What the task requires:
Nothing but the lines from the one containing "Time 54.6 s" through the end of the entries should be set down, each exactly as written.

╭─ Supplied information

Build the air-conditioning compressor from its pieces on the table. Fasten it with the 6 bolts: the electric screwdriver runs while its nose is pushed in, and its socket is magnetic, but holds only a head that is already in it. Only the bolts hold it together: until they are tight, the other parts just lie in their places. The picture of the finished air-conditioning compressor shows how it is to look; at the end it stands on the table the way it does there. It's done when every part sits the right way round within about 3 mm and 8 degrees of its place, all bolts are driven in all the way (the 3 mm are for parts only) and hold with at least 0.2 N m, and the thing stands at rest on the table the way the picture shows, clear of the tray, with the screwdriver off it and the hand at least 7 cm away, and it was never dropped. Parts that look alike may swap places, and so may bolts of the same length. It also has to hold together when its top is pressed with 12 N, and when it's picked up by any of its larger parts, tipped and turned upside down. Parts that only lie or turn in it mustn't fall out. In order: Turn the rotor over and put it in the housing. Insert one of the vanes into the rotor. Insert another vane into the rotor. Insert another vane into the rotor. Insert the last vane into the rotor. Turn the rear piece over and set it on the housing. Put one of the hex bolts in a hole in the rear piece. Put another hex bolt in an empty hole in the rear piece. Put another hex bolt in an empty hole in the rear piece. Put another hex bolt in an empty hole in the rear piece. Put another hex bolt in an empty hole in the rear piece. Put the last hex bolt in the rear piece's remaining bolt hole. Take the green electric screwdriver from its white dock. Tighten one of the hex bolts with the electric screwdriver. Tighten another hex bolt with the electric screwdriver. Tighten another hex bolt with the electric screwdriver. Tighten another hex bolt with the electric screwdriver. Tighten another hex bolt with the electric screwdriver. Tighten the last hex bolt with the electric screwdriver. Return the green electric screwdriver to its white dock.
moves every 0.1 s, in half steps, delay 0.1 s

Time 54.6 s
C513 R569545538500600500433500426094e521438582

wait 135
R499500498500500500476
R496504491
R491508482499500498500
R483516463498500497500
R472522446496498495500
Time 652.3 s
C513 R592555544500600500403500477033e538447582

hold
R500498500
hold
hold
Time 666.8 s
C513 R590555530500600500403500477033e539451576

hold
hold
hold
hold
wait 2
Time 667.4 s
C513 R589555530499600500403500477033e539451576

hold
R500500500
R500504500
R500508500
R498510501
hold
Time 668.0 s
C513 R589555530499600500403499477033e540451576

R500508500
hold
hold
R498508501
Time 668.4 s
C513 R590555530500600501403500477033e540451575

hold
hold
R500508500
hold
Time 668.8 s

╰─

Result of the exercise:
Time 54.6 s
C513 R569545538500600500433500426094e521438582

wait 135
R499500498500500500476
R496504491
R491508482499500498500
R483516463498500497500
R472522446496498495500
Time 652.3 s
C513 R592555544500600500403500477033e538447582

hold
R500498500
hold
hold
Time 666.8 s
C513 R590555530500600500403500477033e539451576

hold
hold
hold
hold
wait 2
Time 667.4 s
C513 R589555530499600500403500477033e539451576

hold
R500500500
R500504500
R500508500
R498510501
hold
Time 668.0 s
C513 R589555530499600500403499477033e540451576

R500508500
hold
hold
R498508501
Time 668.4 s
C513 R590555530500600501403500477033e540451575

hold
hold
R500508500
hold
Time 668.8 s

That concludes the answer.